National Natural Science Foundation of China61503301NSAFU16301271. Introduction
Trajectory optimization plays an important role in aerospace engineering, which helps to realize the management and control of time, energy, and flight states. Limited by computational complexity, practical usage of online optimization seems infeasible. Therefore, tracking optimized trajectory in real time becomes the main choice of flight missions, such as the patrol of unmanned aerial vehicles, the attack of fixed ground targets, and the orbit adjustment of spacecraft. However, there are various kinds of in-flight disturbances and initial deviations, which make the aircraft depart from the reference trajectory. This requires us to design the guidance loop, correct the deviations in the flight, and ensure that the aircraft flies in accordance with the ideal trajectory.
Different theories are tried to work out the optimal tracking problem. For example, based on discounted cost function, Najafi Birgani et al. [1] solved quadratic tracking problem for time-invariant systems in the presence of disturbance, which may not be asymptotically stable. Chai et al. [2] helped the aeroassisted spacecraft in tracking the reconnaissance trajectory by means of model predictive control; two-nested gradient method is used to further decrease the computational demand. Combining proportional-integral-derivative controller and continuous sliding-mode controller together, Ríos et al. [3] proposed a robust tracking strategy for quadrotors with a desired time-varying trajectory. Chu et al. [4] designed an adaptive trajectory tracking controller for remotely operated vehicle, which is provided with an adaptive terminal sliding-mode observer for state estimation and a local recurrent neural network for dynamic model identification. In [5], on-policy and off-policy reinforcement learning algorithm is used to solve tracking problem with constrained input. In this paper, approximate dynamic programming method is used to design guidance controller for the optimal trajectory tracking issue of aircraft.
Approximate dynamic programming (ADP), also known as adaptive dynamic programming, was first proposed by Werbos [6]. It mainly creates an approximate structure (e.g., neural networks) to estimate the cost or strategic utility function, so as to optimize the process of dynamic programming.

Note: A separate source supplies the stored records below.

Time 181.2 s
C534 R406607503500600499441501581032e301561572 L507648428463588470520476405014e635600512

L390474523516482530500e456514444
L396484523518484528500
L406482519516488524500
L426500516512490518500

According to the outcome of the critic network, approximate dynamic programming can be divided into three families: heuristic dynamic programming (HDP) and dual heuristic programming (DHP) proposed by Werbos, and global dual heuristic programming (GDHP) proposed by Prokhorov and Wunsch [7]. Besides, three action-dependent forms were presented without mediation of model network in the actor-critic connections. Approximate dynamic programming is an intelligent optimization method which integrates dynamic programming, reinforcement learning, and neural network disciplines. It helps to overcome the curse of dimensionality brought by dynamic programming, avoid the difficulty of solving nonlinear Hamilton-Jacobi-Bellman equation or algebraic Riccati equation, and even get rid of the dependence on system dynamics by means of reinforcement learning.

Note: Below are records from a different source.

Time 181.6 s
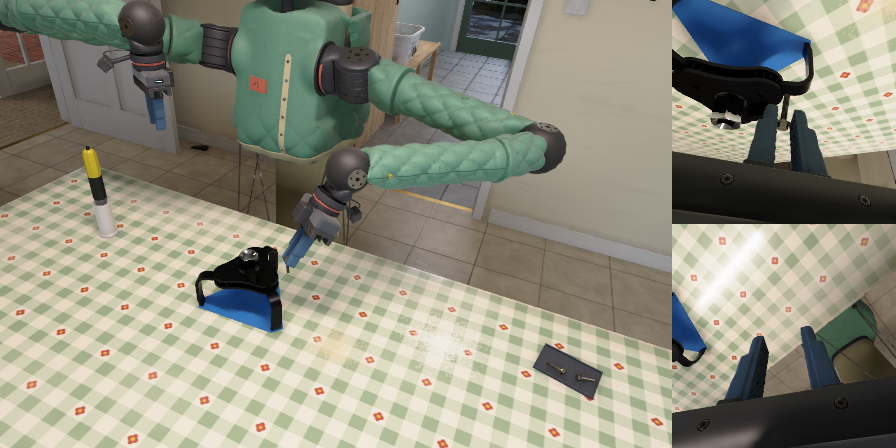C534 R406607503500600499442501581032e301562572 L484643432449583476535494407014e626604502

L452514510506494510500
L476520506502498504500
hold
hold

Scholars and experts in the field of control and intelligent computing have made continuous research on the optimality and convergence of the approximate dynamic programming theory, and a series of applications can be found. Kiumarsi et al. [8, 9], Li et al. [10], and Wang and Mu [11] applied approximate dynamic programming to infinite-horizon linear quadratic tracker for systems with dynamical uncertainties. To solve zero-sum differential games, Mehraeen et al. [12], Sun et al. [13, 14], and Zhu et al. [15] used iterative approach to approximate the Hamilton–Jacobi–Isaacs equation with neural network. On the other hand, Abouheaf and Lewis et al. [16, 17] applied policy iteration algorithm to learn Nash solution for multiplayer cooperative games. As for constrained problems, inspired by the form of optimal cost-to-go in [18], a new value function involving Lagrange multipliers was introduced by Heydari and Balakrishnan [19] to handle terminal constraints; Kim [20] also successfully applied this idea to the spacecraft’s finite-horizon control, while Adhyaru et al. [21] and Xu et al. [22] used nonquadratic term in the performance function to deal with magnitude constraints on the control input. Most optimal problems come with finite-horizon limitations in real life and here are some solutions. Heydari and Balakrishnan [23–27] developed a sequential of neural networks to account for optimal weights at each time step. Zhao et al. [28, 29] solved finite-horizon optimal problem by applying time-vary basis functions with additional time-to-go terms. Ding et al. [30] and Wang et al. [31] studied ϵ-optimal control, where the error of cost function to its optimal value should be bounded within finite iterations.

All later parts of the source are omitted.